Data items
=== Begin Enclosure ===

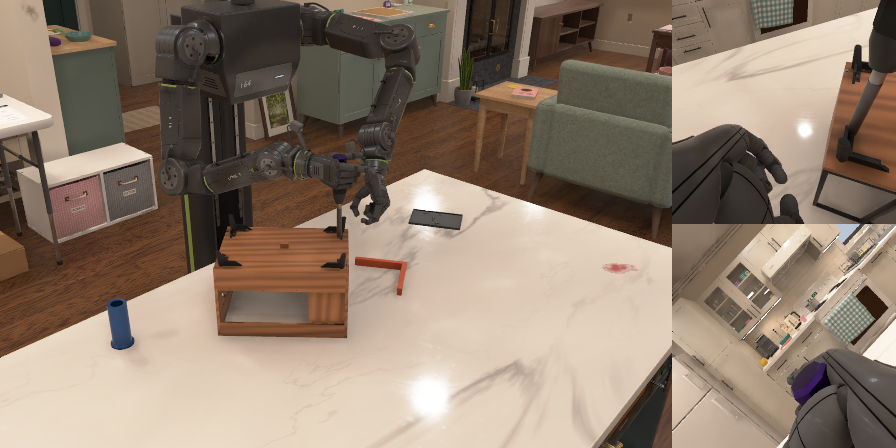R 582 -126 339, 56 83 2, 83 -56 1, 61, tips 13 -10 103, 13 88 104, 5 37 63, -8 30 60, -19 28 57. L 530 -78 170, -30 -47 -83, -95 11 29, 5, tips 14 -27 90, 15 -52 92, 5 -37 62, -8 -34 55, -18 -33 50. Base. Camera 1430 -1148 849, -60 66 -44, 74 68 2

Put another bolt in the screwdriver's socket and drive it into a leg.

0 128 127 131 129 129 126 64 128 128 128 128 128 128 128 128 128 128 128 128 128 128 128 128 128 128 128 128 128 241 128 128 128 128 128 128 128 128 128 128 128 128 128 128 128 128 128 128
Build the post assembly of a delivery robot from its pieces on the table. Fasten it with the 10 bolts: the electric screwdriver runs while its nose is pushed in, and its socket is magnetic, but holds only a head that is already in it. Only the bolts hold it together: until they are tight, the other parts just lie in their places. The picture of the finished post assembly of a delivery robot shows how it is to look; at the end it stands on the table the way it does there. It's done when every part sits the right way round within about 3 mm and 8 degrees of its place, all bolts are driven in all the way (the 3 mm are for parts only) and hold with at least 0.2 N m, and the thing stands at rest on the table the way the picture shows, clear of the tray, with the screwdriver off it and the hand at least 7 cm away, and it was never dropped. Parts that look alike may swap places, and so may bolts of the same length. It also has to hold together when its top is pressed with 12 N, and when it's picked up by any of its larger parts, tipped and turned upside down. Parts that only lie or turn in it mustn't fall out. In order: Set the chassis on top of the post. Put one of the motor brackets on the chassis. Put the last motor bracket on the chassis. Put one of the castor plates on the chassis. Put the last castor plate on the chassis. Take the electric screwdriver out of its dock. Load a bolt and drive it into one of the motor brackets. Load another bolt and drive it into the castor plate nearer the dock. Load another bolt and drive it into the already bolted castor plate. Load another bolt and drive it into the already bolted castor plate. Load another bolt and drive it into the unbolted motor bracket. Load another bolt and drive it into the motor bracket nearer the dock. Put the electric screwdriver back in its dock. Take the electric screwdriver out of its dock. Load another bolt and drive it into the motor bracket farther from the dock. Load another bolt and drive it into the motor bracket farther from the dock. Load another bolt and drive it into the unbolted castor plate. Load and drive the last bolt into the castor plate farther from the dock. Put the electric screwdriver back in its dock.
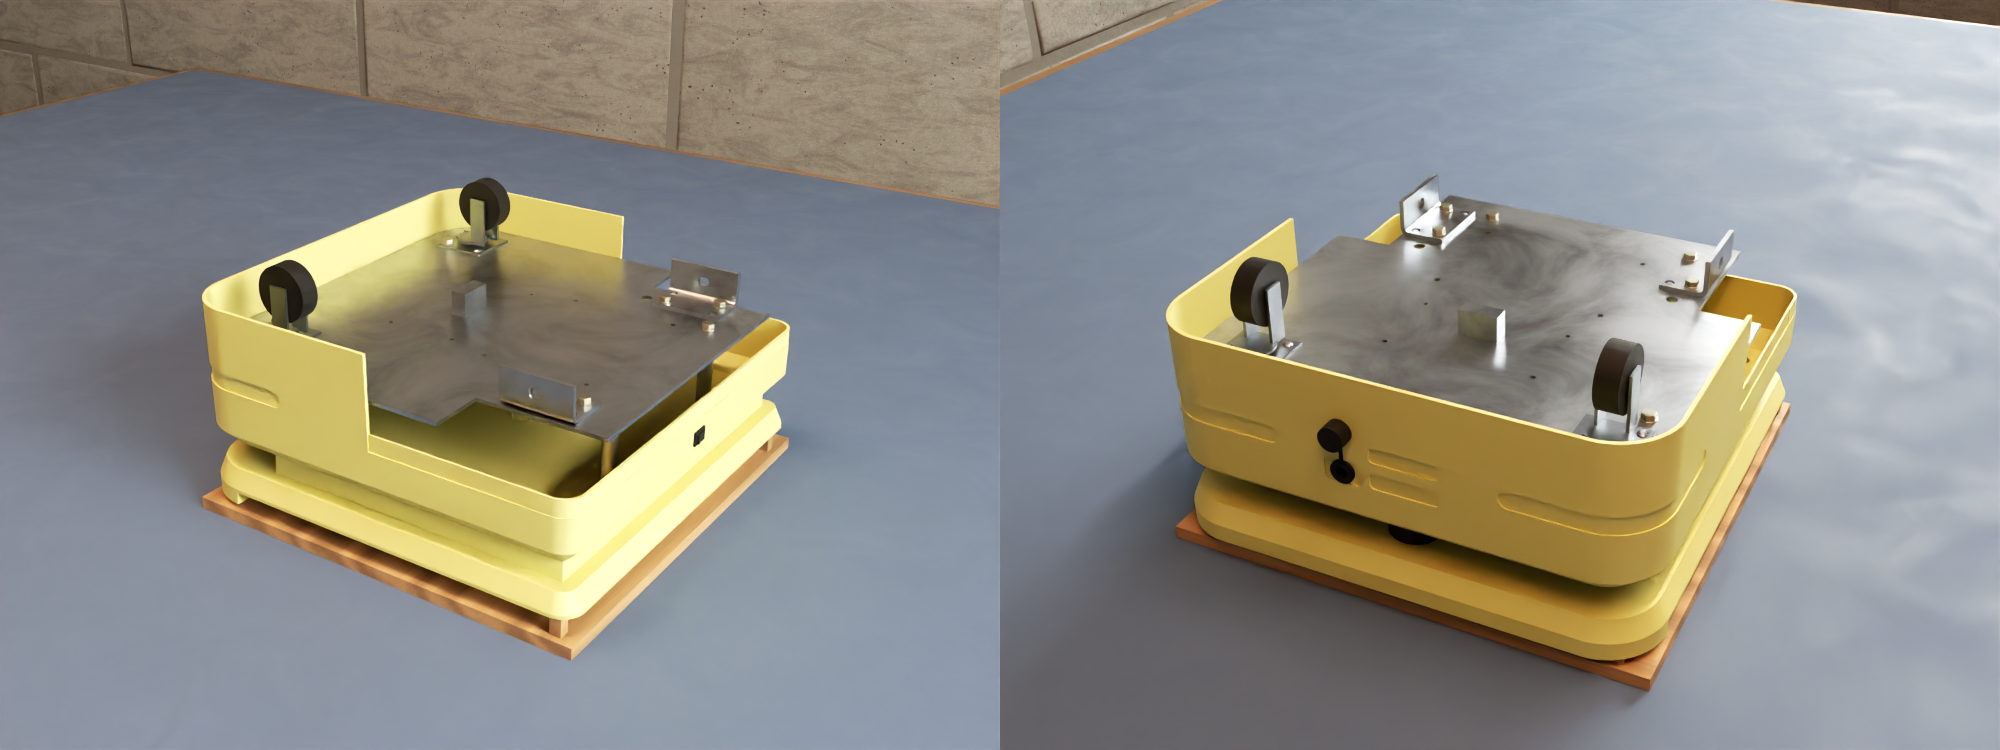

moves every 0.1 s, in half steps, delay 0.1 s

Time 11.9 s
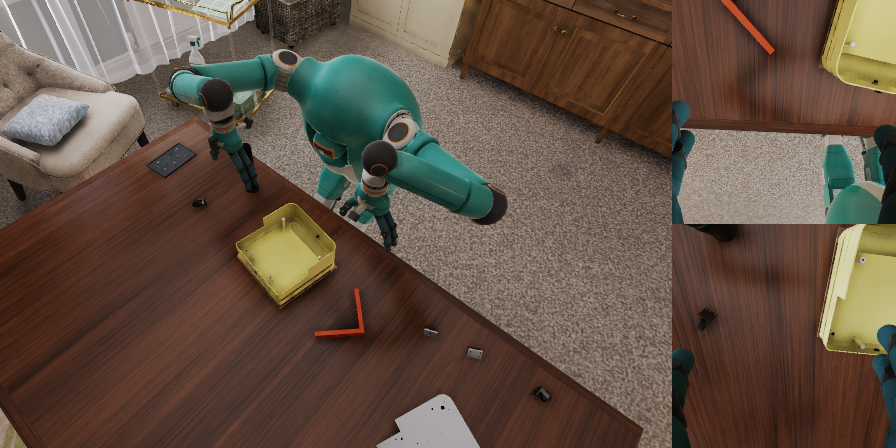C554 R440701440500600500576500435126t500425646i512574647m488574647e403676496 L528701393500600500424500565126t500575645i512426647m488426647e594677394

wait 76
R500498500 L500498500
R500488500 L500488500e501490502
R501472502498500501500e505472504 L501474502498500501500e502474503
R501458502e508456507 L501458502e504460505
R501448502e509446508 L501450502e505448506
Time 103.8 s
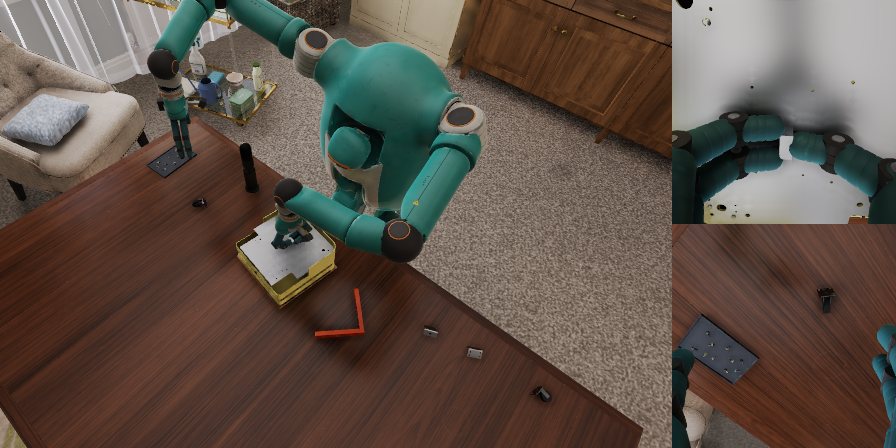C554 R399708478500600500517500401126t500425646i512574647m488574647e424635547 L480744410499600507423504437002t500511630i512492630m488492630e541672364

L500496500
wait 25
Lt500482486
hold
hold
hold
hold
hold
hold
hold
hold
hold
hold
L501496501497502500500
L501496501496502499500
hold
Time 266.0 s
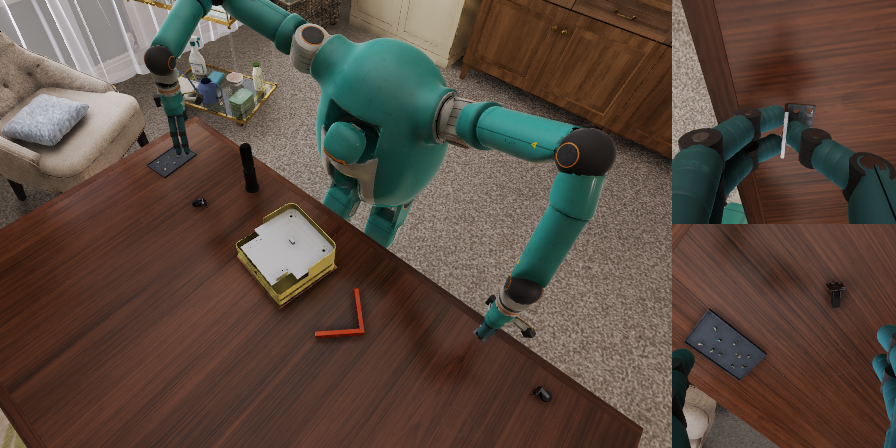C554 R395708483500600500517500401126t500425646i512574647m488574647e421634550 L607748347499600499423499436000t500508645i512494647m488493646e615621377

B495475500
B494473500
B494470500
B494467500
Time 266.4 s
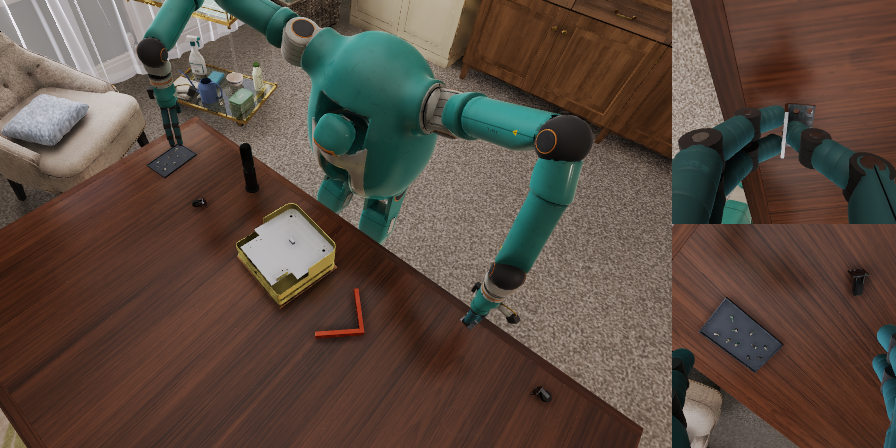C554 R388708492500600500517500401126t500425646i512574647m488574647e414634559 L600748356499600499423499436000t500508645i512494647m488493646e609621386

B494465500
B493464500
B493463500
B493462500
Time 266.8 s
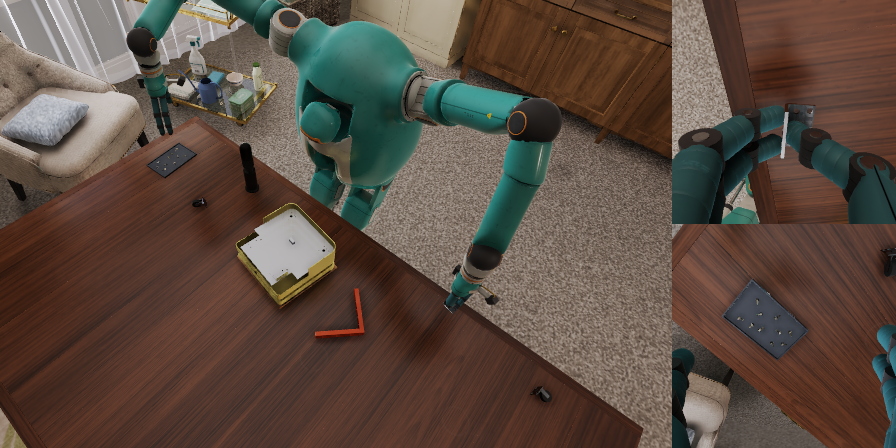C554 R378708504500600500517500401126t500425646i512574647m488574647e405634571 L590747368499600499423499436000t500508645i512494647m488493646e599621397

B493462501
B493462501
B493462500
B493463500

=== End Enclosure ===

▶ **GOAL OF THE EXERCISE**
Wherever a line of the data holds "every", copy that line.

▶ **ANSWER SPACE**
Build the post assembly of a delivery robot from its pieces on the table. Fasten it with the 10 bolts: the electric screwdriver runs while its nose is pushed in, and its socket is magnetic, but holds only a head that is already in it. Only the bolts hold it together: until they are tight, the other parts just lie in their places. The picture of the finished post assembly of a delivery robot shows how it is to look; at the end it stands on the table the way it does there. It's done when every part sits the right way round within about 3 mm and 8 degrees of its place, all bolts are driven in all the way (the 3 mm are for parts only) and hold with at least 0.2 N m, and the thing stands at rest on the table the way the picture shows, clear of the tray, with the screwdriver off it and the hand at least 7 cm away, and it was never dropped. Parts that look alike may swap places, and so may bolts of the same length. It also has to hold together when its top is pressed with 12 N, and when it's picked up by any of its larger parts, tipped and turned upside down. Parts that only lie or turn in it mustn't fall out. In order: Set the chassis on top of the post. Put one of the motor brackets on the chassis. Put the last motor bracket on the chassis. Put one of the castor plates on the chassis. Put the last castor plate on the chassis. Take the electric screwdriver out of its dock. Load a bolt and drive it into one of the motor brackets. Load another bolt and drive it into the castor plate nearer the dock. Load another bolt and drive it into the already bolted castor plate. Load another bolt and drive it into the already bolted castor plate. Load another bolt and drive it into the unbolted motor bracket. Load another bolt and drive it into the motor bracket nearer the dock. Put the electric screwdriver back in its dock. Take the electric screwdriver out of its dock. Load another bolt and drive it into the motor bracket farther from the dock. Load another bolt and drive it into the motor bracket farther from the dock. Load another bolt and drive it into the unbolted castor plate. Load and drive the last bolt into the castor plate farther from the dock. Put the electric screwdriver back in its dock.
moves every 0.1 s, in half steps, delay 0.1 s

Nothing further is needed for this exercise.